Incumbent vendor switches

If you have existing vendor equipments that support OpenFlow, it would be a great way to start your migration path. Vendors such as Cisco, Juniper, and Arista, all have equipments that support OpenFlow. The depth of support and the degree of difficulty varies from vendor to vendor and in some cases, from device to device. Given some of the limitation as we will see later on, using incumbent vendor switch would be a great way to migrate to OpenFlow if you already have matched gears in your possession. In this section, I will use Arista gears running EOS 4.17 as an example. For more details, you can consult the EOS 4.17 OpenFlow configuration manual at https://www.arista.com/assets/data/docs/Manuals/EOS-4.17.0F-Manual.pdf.
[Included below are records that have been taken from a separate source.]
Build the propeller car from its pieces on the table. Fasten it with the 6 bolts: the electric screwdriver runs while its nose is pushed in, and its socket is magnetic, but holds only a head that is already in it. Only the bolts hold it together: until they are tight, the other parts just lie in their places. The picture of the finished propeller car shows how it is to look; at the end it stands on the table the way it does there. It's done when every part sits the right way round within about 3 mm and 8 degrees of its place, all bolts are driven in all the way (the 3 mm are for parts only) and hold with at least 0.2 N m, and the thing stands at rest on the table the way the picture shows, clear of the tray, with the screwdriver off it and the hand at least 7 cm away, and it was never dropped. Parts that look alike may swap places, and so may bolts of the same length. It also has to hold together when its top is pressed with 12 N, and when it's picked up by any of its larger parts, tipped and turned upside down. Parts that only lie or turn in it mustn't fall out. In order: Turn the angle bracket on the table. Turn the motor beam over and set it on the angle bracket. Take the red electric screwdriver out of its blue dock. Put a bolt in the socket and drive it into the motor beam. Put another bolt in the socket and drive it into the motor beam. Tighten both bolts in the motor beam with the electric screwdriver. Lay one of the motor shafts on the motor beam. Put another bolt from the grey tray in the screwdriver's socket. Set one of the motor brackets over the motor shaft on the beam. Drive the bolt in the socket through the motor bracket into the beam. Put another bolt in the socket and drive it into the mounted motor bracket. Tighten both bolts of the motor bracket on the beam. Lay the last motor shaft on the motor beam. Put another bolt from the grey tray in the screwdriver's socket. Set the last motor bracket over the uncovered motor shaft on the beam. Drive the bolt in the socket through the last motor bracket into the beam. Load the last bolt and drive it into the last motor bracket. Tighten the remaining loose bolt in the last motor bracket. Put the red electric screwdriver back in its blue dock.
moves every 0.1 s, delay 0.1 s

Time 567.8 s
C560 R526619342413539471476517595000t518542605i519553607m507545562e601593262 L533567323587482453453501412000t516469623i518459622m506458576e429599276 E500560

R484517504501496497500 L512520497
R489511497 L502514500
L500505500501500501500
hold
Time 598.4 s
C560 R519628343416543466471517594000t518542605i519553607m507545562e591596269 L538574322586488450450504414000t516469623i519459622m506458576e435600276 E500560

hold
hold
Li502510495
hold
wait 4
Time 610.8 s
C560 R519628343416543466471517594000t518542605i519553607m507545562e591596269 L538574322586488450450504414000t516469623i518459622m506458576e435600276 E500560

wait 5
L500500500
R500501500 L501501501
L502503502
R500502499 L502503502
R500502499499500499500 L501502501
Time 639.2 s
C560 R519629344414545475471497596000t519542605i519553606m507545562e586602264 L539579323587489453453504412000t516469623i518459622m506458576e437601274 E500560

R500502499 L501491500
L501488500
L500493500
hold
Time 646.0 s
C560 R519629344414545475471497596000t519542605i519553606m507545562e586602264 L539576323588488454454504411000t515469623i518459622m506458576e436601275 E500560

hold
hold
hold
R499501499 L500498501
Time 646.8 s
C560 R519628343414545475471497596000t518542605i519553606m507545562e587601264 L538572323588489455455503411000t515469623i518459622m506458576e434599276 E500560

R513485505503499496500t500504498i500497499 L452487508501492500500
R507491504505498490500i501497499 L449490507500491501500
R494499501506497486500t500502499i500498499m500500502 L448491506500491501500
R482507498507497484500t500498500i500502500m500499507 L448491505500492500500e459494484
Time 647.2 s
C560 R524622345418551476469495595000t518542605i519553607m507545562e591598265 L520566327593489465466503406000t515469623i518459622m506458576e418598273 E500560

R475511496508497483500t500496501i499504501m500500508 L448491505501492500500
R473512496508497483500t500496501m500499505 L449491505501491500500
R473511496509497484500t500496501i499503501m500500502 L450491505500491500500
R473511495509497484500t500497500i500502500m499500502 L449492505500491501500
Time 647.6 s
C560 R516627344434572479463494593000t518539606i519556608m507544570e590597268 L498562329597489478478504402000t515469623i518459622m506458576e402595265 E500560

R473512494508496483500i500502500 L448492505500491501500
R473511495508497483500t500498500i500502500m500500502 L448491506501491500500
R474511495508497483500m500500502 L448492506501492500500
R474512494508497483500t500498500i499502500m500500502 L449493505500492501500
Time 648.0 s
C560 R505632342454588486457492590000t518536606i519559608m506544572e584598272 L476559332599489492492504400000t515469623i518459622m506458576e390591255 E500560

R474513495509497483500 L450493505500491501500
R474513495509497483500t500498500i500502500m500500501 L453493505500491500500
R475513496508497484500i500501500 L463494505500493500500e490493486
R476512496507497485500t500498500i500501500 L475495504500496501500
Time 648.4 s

In EOS 4.17, Arista supports OpenFlow in 7050 and 7050X series of switches. However, there are a number of limitations stated in the manual, so read through them to save yourself from some troubleshooting headache in future. For example, it is stated that for switch to controller interaction, TLS is not supported. If you had not read that before you tried to implement TLS, you could have spent hours troubleshooting fruitlessly. Arista also recommends using OpenFlow for the switch, even though in configuration you can bind to certain VLANs.

switch(config)#openflow
switch(config-openflow)#controller tcp:1.2.3.4:6633
switch(config-openflow)#bind mode vlan
switch(config-openflow)#bind vlan 1
switch(config-OpenFlow)#no shutdown

You can examine the state of OpenFlow:

switch(config)# show openflow
OpenFlow configuration: Enabled
DPID: 0x0000001c73111a92
Description: sw3-Arista
Controllers:
configured: tcp:172.22.28.228:6633
connected: tcp:172.22.28.228:6633
connection count: 3
keepalive period: 10 sec
Flow table state: Enabled
Flow table profile: full-match
Bind mode: VLAN
VLANs: 1-2
native VLAN: 1
IP routing state: Disabled
Shell command execution: Disabled
Total matched: 7977645 packets

Arista also supports an OpenFlow-like feature called DirectFlow. It supports all OpenFlow 1.0 match criteria and actions. The big difference between DirectFlow and OpenFlow is that there is no default match action, so table-miss entries are to follow the normal L2/L3 pipeline. DirectFlow is mutually exclusive with OpenFlow. Configuration is straight forward:

switch(config)#directflow
switch(config-directflow)#
switch(config-directflow)#no shutdown
switch(config-directflow)#flow Test1
switch(config-directflow-Test1)#match ethertype ip
switch(config-directflow-Test1)#match source ip 10.10.10.10
switch(config-directflow-Test1)#action egress mirror ethernet 7
switch(config-directflow-Test1)#action set destination mac 0000.aaaa.bbbb

The Arista example demonstrates the limitation we have discussed. The supportability of OpenFlow from incumbent vendor varies from device to software. The vendors typically add their own flavor as they see fit. We have seen an example of Arista, but they are not alone in that each vendor have their own limitation from years of building non-OpenFlow devices. However, if you already have some vendor equipment that matches the criteria, which is a big if, it is a great way to get started.